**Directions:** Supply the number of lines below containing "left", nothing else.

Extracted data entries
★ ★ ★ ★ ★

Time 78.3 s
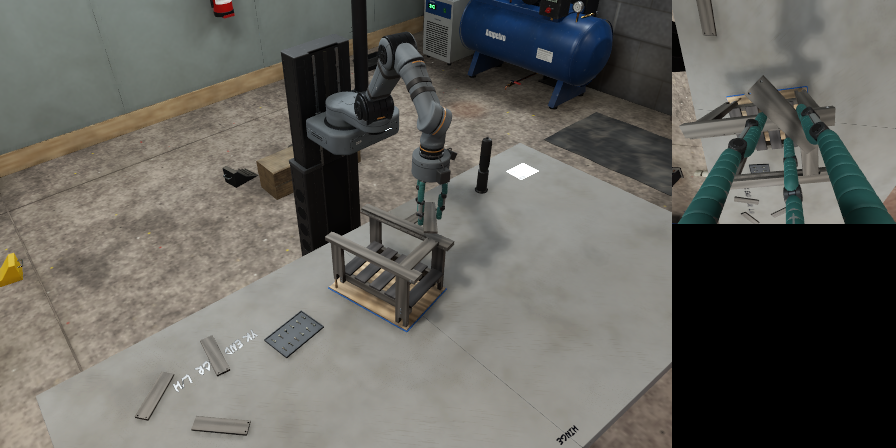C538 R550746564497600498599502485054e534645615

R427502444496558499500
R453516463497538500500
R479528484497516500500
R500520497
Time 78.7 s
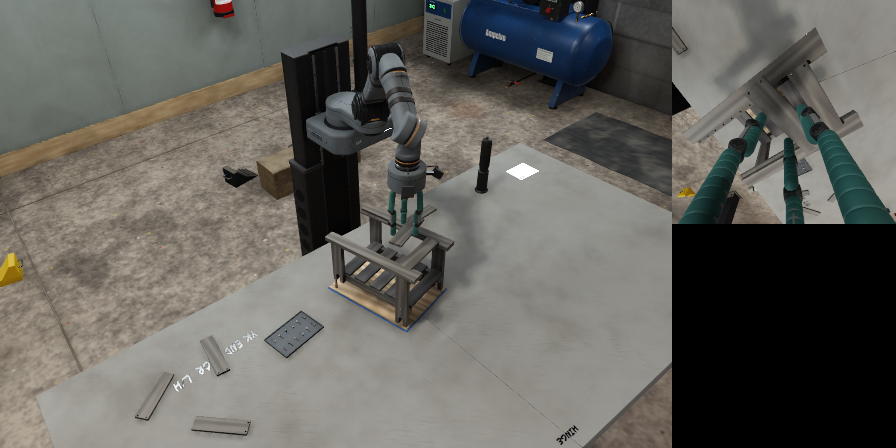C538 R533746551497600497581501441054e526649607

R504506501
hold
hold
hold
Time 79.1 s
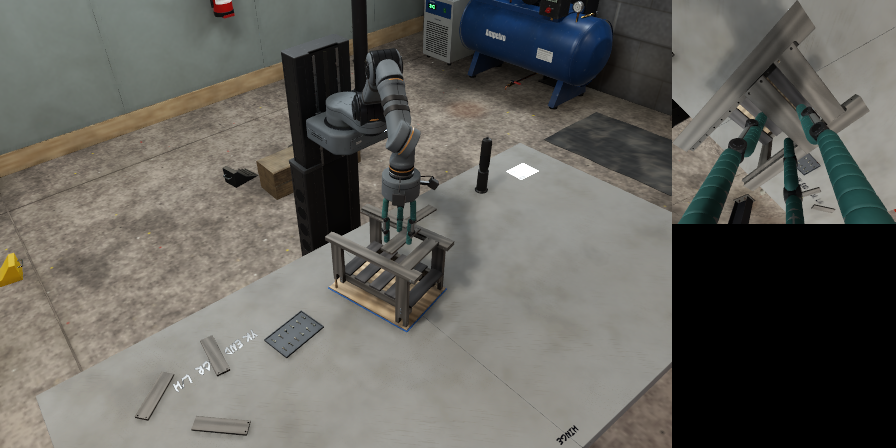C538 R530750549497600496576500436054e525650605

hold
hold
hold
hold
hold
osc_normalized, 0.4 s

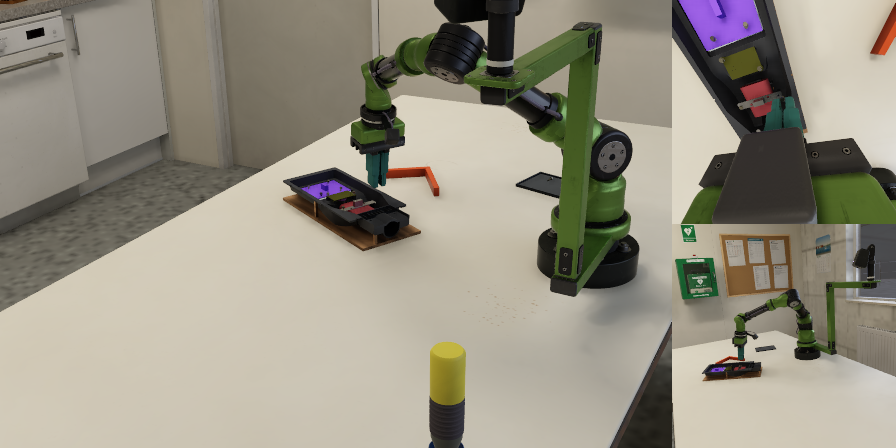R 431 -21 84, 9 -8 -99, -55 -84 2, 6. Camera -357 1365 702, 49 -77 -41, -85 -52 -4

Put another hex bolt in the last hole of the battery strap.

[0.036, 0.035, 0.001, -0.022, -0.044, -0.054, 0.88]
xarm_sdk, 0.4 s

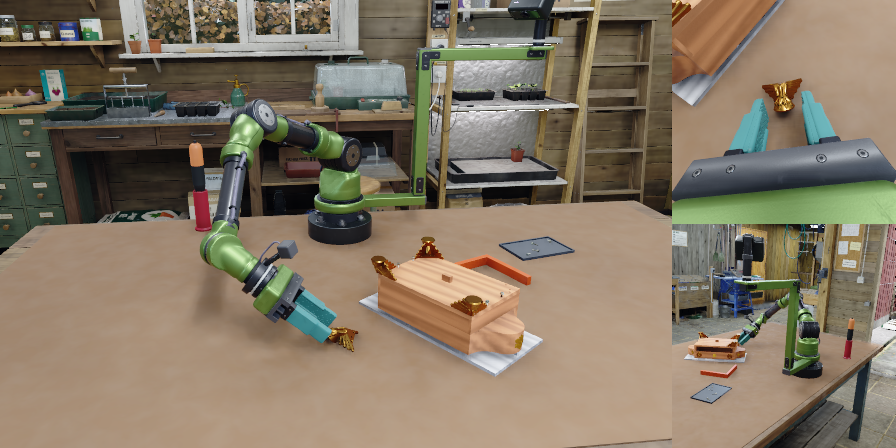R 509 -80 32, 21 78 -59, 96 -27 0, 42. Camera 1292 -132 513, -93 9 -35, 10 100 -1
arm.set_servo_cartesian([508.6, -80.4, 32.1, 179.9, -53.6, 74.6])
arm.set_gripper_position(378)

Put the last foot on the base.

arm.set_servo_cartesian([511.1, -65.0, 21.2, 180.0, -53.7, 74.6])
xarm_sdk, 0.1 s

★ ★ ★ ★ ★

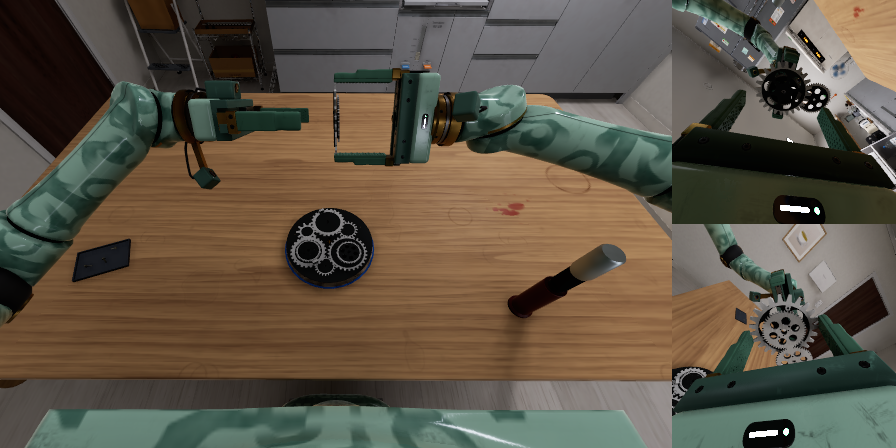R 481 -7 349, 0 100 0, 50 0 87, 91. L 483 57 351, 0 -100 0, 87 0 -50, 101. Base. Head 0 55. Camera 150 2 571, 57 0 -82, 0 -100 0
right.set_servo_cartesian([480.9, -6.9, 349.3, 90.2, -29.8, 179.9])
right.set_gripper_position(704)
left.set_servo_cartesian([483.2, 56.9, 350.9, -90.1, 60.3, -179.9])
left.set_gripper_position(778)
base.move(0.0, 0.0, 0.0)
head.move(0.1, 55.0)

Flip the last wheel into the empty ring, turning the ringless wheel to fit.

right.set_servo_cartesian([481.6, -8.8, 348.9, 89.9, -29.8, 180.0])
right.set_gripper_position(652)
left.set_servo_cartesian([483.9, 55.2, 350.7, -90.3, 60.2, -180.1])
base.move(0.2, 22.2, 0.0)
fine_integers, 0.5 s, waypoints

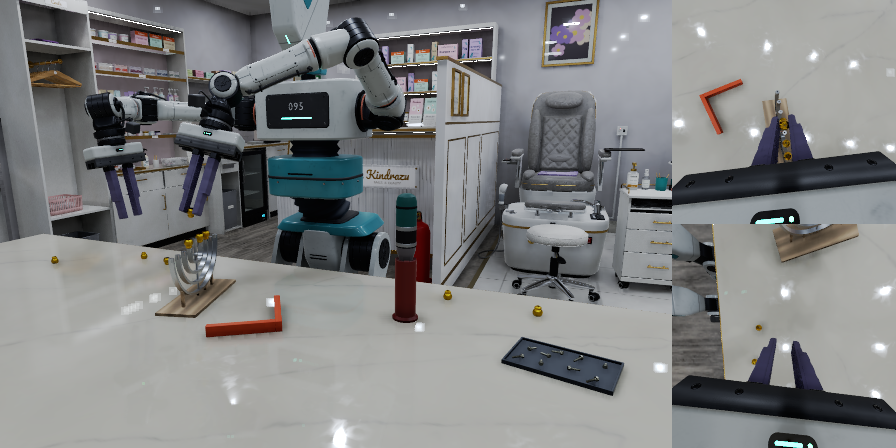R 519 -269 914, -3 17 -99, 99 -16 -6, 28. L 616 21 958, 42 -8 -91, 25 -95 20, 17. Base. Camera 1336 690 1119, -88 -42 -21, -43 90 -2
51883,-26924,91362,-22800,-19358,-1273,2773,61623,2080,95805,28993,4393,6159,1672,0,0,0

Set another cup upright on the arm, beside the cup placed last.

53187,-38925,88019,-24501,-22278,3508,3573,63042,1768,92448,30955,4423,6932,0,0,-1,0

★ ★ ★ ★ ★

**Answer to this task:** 3